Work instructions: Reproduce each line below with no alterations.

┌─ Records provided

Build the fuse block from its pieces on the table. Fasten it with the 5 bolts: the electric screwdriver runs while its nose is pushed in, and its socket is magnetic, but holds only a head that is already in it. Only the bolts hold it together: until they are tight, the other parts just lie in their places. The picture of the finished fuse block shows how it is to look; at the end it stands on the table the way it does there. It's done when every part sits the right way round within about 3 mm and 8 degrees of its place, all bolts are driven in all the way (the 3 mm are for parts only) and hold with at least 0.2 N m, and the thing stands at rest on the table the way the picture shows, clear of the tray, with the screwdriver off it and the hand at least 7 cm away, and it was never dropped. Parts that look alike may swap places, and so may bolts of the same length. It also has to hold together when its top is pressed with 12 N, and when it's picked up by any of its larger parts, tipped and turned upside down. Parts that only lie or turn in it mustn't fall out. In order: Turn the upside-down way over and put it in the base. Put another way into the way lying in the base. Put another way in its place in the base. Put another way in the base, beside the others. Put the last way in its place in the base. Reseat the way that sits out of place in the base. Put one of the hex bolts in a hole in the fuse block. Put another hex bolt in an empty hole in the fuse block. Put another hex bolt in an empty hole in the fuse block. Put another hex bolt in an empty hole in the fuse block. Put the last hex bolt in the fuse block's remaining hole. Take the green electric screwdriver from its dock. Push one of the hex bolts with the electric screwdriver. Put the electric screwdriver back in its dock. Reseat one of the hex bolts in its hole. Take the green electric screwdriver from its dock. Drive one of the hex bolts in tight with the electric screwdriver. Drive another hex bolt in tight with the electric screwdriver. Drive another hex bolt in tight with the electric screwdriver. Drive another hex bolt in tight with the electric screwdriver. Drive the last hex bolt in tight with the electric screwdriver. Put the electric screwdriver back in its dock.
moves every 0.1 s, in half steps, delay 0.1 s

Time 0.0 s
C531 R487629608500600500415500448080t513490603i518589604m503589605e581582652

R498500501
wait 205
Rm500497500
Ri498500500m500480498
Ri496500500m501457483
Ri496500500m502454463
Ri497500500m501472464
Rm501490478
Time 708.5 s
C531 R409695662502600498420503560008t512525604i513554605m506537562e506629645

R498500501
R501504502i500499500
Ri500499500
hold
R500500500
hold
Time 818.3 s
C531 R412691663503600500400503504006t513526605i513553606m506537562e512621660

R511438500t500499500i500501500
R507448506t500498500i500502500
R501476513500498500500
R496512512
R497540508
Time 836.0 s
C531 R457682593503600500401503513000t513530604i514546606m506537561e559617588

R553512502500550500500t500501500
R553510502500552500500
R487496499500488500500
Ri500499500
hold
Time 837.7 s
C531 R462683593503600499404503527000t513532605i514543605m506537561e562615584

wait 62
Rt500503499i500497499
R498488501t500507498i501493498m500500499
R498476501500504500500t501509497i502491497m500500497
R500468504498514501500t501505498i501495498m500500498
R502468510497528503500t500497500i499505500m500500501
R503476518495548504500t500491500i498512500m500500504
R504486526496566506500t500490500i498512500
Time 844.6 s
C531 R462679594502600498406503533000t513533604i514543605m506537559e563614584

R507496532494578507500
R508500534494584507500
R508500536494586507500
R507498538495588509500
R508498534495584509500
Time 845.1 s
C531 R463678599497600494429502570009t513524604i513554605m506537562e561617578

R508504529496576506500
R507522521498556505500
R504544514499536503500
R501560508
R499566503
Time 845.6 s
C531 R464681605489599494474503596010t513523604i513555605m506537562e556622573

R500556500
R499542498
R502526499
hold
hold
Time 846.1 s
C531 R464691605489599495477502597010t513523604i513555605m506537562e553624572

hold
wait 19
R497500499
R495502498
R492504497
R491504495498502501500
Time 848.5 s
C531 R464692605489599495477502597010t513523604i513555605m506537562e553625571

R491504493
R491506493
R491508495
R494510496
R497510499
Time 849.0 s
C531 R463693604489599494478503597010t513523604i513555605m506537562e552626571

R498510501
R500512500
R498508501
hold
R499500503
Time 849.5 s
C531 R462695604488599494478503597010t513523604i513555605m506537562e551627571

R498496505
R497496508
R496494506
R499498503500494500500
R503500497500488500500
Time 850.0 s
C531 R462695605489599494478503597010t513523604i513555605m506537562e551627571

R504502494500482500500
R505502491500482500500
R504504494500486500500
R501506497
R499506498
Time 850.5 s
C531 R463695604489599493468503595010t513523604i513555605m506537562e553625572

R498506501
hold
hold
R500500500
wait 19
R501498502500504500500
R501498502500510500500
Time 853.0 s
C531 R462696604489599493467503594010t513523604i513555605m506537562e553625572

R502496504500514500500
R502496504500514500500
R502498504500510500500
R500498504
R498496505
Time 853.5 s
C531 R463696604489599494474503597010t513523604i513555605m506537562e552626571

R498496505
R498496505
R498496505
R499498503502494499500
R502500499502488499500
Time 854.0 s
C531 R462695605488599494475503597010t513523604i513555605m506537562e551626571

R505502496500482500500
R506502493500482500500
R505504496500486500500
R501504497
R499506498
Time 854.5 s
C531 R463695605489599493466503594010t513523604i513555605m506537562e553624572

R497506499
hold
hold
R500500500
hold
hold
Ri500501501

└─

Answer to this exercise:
Build the fuse block from its pieces on the table. Fasten it with the 5 bolts: the electric screwdriver runs while its nose is pushed in, and its socket is magnetic, but holds only a head that is already in it. Only the bolts hold it together: until they are tight, the other parts just lie in their places. The picture of the finished fuse block shows how it is to look; at the end it stands on the table the way it does there. It's done when every part sits the right way round within about 3 mm and 8 degrees of its place, all bolts are driven in all the way (the 3 mm are for parts only) and hold with at least 0.2 N m, and the thing stands at rest on the table the way the picture shows, clear of the tray, with the screwdriver off it and the hand at least 7 cm away, and it was never dropped. Parts that look alike may swap places, and so may bolts of the same length. It also has to hold together when its top is pressed with 12 N, and when it's picked up by any of its larger parts, tipped and turned upside down. Parts that only lie or turn in it mustn't fall out. In order: Turn the upside-down way over and put it in the base. Put another way into the way lying in the base. Put another way in its place in the base. Put another way in the base, beside the others. Put the last way in its place in the base. Reseat the way that sits out of place in the base. Put one of the hex bolts in a hole in the fuse block. Put another hex bolt in an empty hole in the fuse block. Put another hex bolt in an empty hole in the fuse block. Put another hex bolt in an empty hole in the fuse block. Put the last hex bolt in the fuse block's remaining hole. Take the green electric screwdriver from its dock. Push one of the hex bolts with the electric screwdriver. Put the electric screwdriver back in its dock. Reseat one of the hex bolts in its hole. Take the green electric screwdriver from its dock. Drive one of the hex bolts in tight with the electric screwdriver. Drive another hex bolt in tight with the electric screwdriver. Drive another hex bolt in tight with the electric screwdriver. Drive another hex bolt in tight with the electric screwdriver. Drive the last hex bolt in tight with the electric screwdriver. Put the electric screwdriver back in its dock.
moves every 0.1 s, in half steps, delay 0.1 s

Time 0.0 s
C531 R487629608500600500415500448080t513490603i518589604m503589605e581582652

R498500501
wait 205
Rm500497500
Ri498500500m500480498
Ri496500500m501457483
Ri496500500m502454463
Ri497500500m501472464
Rm501490478
Time 708.5 s
C531 R409695662502600498420503560008t512525604i513554605m506537562e506629645

R498500501
R501504502i500499500
Ri500499500
hold
R500500500
hold
Time 818.3 s
C531 R412691663503600500400503504006t513526605i513553606m506537562e512621660

R511438500t500499500i500501500
R507448506t500498500i500502500
R501476513500498500500
R496512512
R497540508
Time 836.0 s
C531 R457682593503600500401503513000t513530604i514546606m506537561e559617588

R553512502500550500500t500501500
R553510502500552500500
R487496499500488500500
Ri500499500
hold
Time 837.7 s
C531 R462683593503600499404503527000t513532605i514543605m506537561e562615584

wait 62
Rt500503499i500497499
R498488501t500507498i501493498m500500499
R498476501500504500500t501509497i502491497m500500497
R500468504498514501500t501505498i501495498m500500498
R502468510497528503500t500497500i499505500m500500501
R503476518495548504500t500491500i498512500m500500504
R504486526496566506500t500490500i498512500
Time 844.6 s
C531 R462679594502600498406503533000t513533604i514543605m506537559e563614584

R507496532494578507500
R508500534494584507500
R508500536494586507500
R507498538495588509500
R508498534495584509500
Time 845.1 s
C531 R463678599497600494429502570009t513524604i513554605m506537562e561617578

R508504529496576506500
R507522521498556505500
R504544514499536503500
R501560508
R499566503
Time 845.6 s
C531 R464681605489599494474503596010t513523604i513555605m506537562e556622573

R500556500
R499542498
R502526499
hold
hold
Time 846.1 s
C531 R464691605489599495477502597010t513523604i513555605m506537562e553624572

hold
wait 19
R497500499
R495502498
R492504497
R491504495498502501500
Time 848.5 s
C531 R464692605489599495477502597010t513523604i513555605m506537562e553625571

R491504493
R491506493
R491508495
R494510496
R497510499
Time 849.0 s
C531 R463693604489599494478503597010t513523604i513555605m506537562e552626571

R498510501
R500512500
R498508501
hold
R499500503
Time 849.5 s
C531 R462695604488599494478503597010t513523604i513555605m506537562e551627571

R498496505
R497496508
R496494506
R499498503500494500500
R503500497500488500500
Time 850.0 s
C531 R462695605489599494478503597010t513523604i513555605m506537562e551627571

R504502494500482500500
R505502491500482500500
R504504494500486500500
R501506497
R499506498
Time 850.5 s
C531 R463695604489599493468503595010t513523604i513555605m506537562e553625572

R498506501
hold
hold
R500500500
wait 19
R501498502500504500500
R501498502500510500500
Time 853.0 s
C531 R462696604489599493467503594010t513523604i513555605m506537562e553625572

R502496504500514500500
R502496504500514500500
R502498504500510500500
R500498504
R498496505
Time 853.5 s
C531 R463696604489599494474503597010t513523604i513555605m506537562e552626571

R498496505
R498496505
R498496505
R499498503502494499500
R502500499502488499500
Time 854.0 s
C531 R462695605488599494475503597010t513523604i513555605m506537562e551626571

R505502496500482500500
R506502493500482500500
R505504496500486500500
R501504497
R499506498
Time 854.5 s
C531 R463695605489599493466503594010t513523604i513555605m506537562e553624572

R497506499
hold
hold
R500500500
hold
hold
Ri500501501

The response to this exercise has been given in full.